次に必要なのは、自分の生活とかけ離れすぎた課題としないこと。ある程度現実の生活と密着した課題であるほうが子どもたちにとって追求しやすいものになる。結論として何かに結びつけようと思わなくてもいいんです。 学びのネットワーク作りも重要です。課題を追っていくと、1人では解決できなくなってくる可能性が高い。友達と意見を出し合ったり、専門家や地域の人に話を聞いたり、知的交流の場を持てるのが総合的な学習の場です。


励ましと記録 評価について


釼持
評価についてはどのようにお考えでしょう。

村山
学習の過程の中で文章、メモなどを蓄積していくことで、数値で表す以外の評価ができると思います。

金子
励ましや認める、というコメントの積み重ねがこれからは大切なのでは。各時間ごとの記録と感想に教師がコメントを添える、というやりとりを重ねながら、課題を終了する際に教師からの励ましの言葉があれば、子どもも安心して次の課題に取り組めるのでは。

釼持
総合的な学習の場合には、地域の協力者やボランティア、他クラスの先生方など、より多くの目で子どもを見ることができる。

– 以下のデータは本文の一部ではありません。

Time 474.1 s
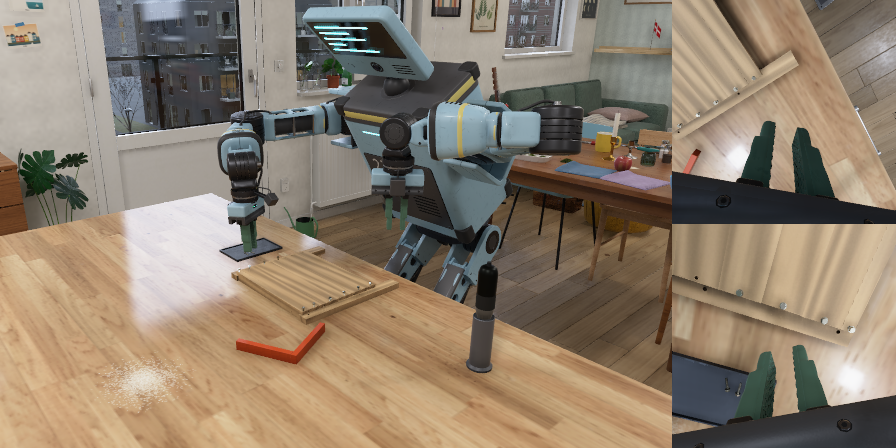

その分、作業の記録を残しておかないと、何をやってきたのかがわからなくなり、評価のしようがない。記録をファイルに残すシステムを大切にし、学ぶことの意欲や広がりを見ることが評価の観点になるでしょうね。
総合的な学習は、継続的な取り組み方と集中的な取り組み方があります。子どもが、何時間もひとつの課題を追求できるかどうかも研究しなければならない点です。子どもによってはどこまでも追求していける場合もあるが、それがむつかしい子もいるでしょう。最終的には、どの時期にどんな内容(領域)を考えて、どのくらいの時間設定が、という見通しが必要です。場合によっては、総合的な学習の時間をどう設定するかという時間割にかかわる学校運営の工夫も不可欠でしょう。

村山
これまでは学級・学年単位での取り組みでしたが、これからの学習形態はどうなっていくのでしょう。全校体制がいいのか、課題別で進めるべきなのか。また、他学年にわたる活動の場合、どう時間を保障していけばいいのでしょう。今はとにかく時間を設定していますが、2002年になったとき、外部の方も入ってきた場合、どのように評価、発展させていかなければならないのか。

釼持
特定の曜日に、小学校の低学年は1、2時間目 に生活科を入れ、中学年は3、4時間目に、高学年は5、6時間目に総合的な学習の時間を入れておくと、全校でやる場合に、2学年あるいは全学年で取り組むこともできる。ノーチャイムの学校も増えてくるでしょう。学校運営も工夫しなければ、毎週毎週時間割りが変わるということになってしまいますよね。

村山
総合的な学習を導入すると学力が低下するのでは、と悲観的に捉える教師もいるのが気になりますが。

釼持
新しく始める教育課程が学力低下につながると即考えるべきではないと思います。総合的な学習が導入されることの背景には、国際化や環境問題、技術革新など、既存の教科では対応しきれないからで、出るべくして出たものです。確かに内容も減り、新しい時間が増えますが、総合的な学習は各教科の基礎基本が身についていなければ取り組めません。 文部省は、30年ぶりに小・中・高で学力調査を行なうことにしました。これを、学力が低下しているからやるんだ、とは思いたくない。学力とは何かということに一石を投じる、既存の調査とは異なったものであってほしいと望んでいます。

本日はお忙しい中、ありがとうございました。